360 Grad: «30 Rock» Bottom
Julian Miller bewertet seit über vier Jahren Filme und Serien. In seiner neuen Reihe geht er der Frage nach, warum ZDFneo scheitert.
Die Premiere der US-Sitcom «30 Rock» beim hippen und coolen neuen Sender ZDFneo erreichte maximal 4.999 Zuschauer. Das müssen selbst die größten Optimisten in den Reihen der öffentlich-rechtlichen Rundfunkanstalten zugeben. Noch gnadenloser kann ein Fehlstart gar nicht mehr aussehen. Aber was haben die Mainzer in Maßanzügen denn hier nun wieder falsch gemacht?
Zunächst haben sie einmal ein grundlegendes Image-Problem. Zwischen Mainzelmännchenalter und Pensionierung verirrt sich kaum ein Zuschauer noch zum ZDF. Umso bezeichnender ist es natürlich, dass man sich nun mit einem auf intellektuelle US-Sitcoms ausgerichteten Kanal die Zielgruppe zugänglich machen will. ZDFneo ist die televisionäre Allegorie eines siebzigjährigen Rentners mit Bierbauch und etwas längeren Fußnägeln, der grellbunte Hawaiihemden trägt und sich die Haare pink färbt, um jugendlich zu wirken. Da fällt es schwer, ernst genommen zu werden. Und so lange beim Hauptsender die Prime-Time mit der dutzendsten Auflage irgendeiner Schunkelshow zugemauert wird, ohne gleichzeitig in Formate gleich welcher jüngeren Generation zu investieren, wird sich daran nichts ändern.
Das deutsche Quotenversagen von «30 Rock» hat es indes schon in die amerikanische Presse geschafft. Auf der anderen Seite des Atlantiks liest man primär Unverständnis darüber, dass die Krauts sich mit dem Format nicht anfreunden können. Verwunderlich ist das allerdings nicht.
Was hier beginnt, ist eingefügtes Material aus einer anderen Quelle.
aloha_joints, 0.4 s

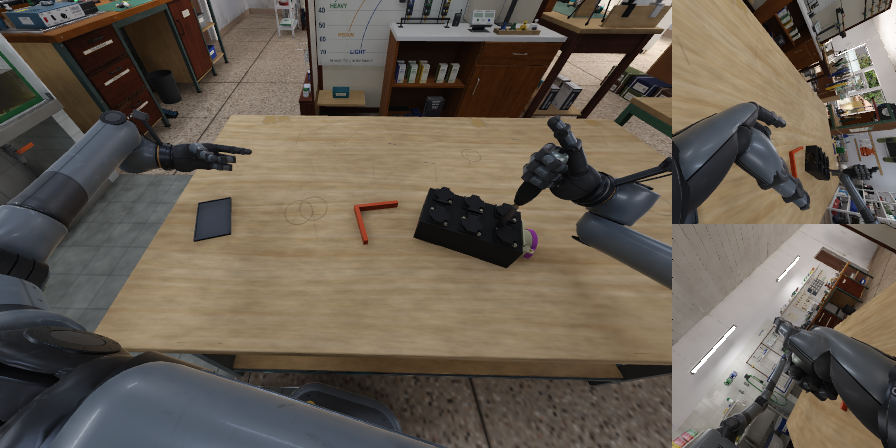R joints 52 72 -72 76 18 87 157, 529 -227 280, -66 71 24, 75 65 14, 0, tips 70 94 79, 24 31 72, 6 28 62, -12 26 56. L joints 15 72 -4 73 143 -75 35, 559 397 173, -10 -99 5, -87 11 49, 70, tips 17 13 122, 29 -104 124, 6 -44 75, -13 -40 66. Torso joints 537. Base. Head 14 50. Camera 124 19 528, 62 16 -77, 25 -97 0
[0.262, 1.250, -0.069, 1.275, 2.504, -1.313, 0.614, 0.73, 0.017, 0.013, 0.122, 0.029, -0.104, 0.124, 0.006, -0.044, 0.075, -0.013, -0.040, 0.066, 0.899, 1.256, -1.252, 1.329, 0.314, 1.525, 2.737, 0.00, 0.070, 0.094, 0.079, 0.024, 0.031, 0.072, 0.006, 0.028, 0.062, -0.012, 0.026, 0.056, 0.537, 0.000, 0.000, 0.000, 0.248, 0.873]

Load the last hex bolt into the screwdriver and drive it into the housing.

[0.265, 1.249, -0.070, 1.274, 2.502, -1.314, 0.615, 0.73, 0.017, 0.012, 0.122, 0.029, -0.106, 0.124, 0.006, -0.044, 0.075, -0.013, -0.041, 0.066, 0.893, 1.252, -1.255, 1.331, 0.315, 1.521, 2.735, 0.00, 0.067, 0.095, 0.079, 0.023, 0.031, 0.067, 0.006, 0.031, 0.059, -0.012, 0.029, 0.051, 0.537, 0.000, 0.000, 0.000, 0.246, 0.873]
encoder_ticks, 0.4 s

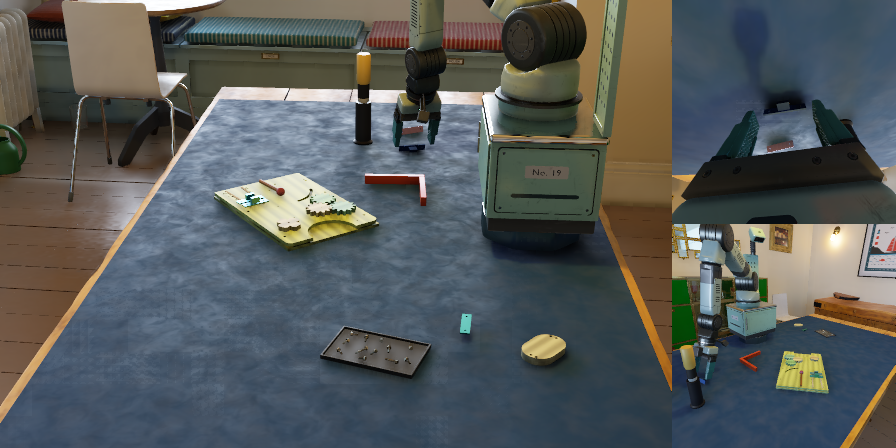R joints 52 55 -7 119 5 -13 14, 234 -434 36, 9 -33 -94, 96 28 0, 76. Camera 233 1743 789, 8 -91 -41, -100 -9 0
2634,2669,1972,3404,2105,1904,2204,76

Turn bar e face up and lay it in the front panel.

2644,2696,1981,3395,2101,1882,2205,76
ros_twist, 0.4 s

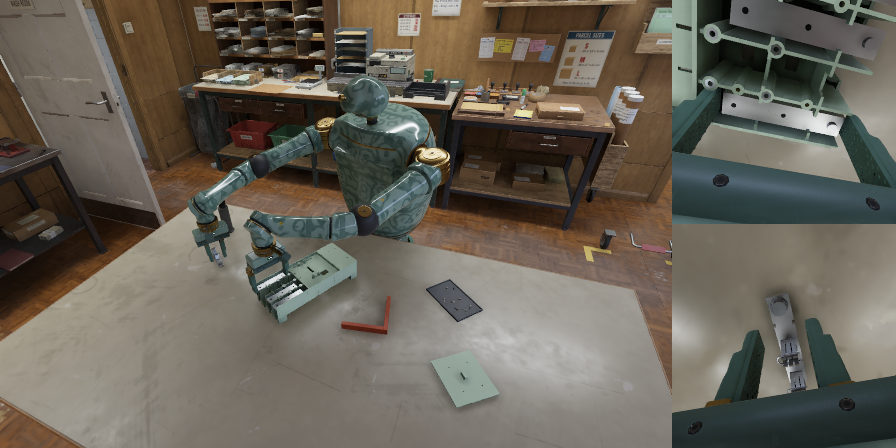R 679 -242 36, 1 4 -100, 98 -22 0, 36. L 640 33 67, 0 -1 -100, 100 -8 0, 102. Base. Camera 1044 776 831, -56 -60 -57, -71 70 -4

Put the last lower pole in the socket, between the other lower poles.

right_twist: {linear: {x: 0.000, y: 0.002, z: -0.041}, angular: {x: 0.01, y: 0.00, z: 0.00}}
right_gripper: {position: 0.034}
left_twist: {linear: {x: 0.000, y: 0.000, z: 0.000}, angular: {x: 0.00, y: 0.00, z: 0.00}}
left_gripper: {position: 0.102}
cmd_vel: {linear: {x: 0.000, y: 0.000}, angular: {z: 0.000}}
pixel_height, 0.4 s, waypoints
Angelsächsischer Humor ist subtiler und kommt ohne große Gag-Keulen aus, während die meisten Deutschen es vorziehen, auf jede Punchline demonstrativ hingewiesen zu werden. «30 Rock» ist hier nur ein neues Beispiel einer längst bekannten Tatsache. «Seinfeld» und «Frasier», riesige Hits in den USA, führten in Deutschland ein kümmerliches Nischendasein im Nachtprogramm und auch der verzweifelte Versuch des deutschen Comedy Central-Ablegers, deutsche Zuschauer mit der phänomenalen FOX-Sitcom «Arrested Development» zu beglücken, scheiterte kläglich. Anhänger von Barth'schem Chauvinismus und grellen, kölschen Klamauk-Queens wie “Cindy aus Marzahn” können mit der dynamischen Dialogführung und den intelligenten Verwicklungen der Charaktere schlichtweg nichts anfangen.
Mehr als eine kleine, interessierte Randgruppe ist für «30 Rock» bei ZDFneo als Zuschauerklientel wohl auch in den nächsten Wochen nicht zu erwarten. Wenn die Serie überhaupt so lange durchhält. In gewisser Weise eine typische «Seinfeld»-Situation.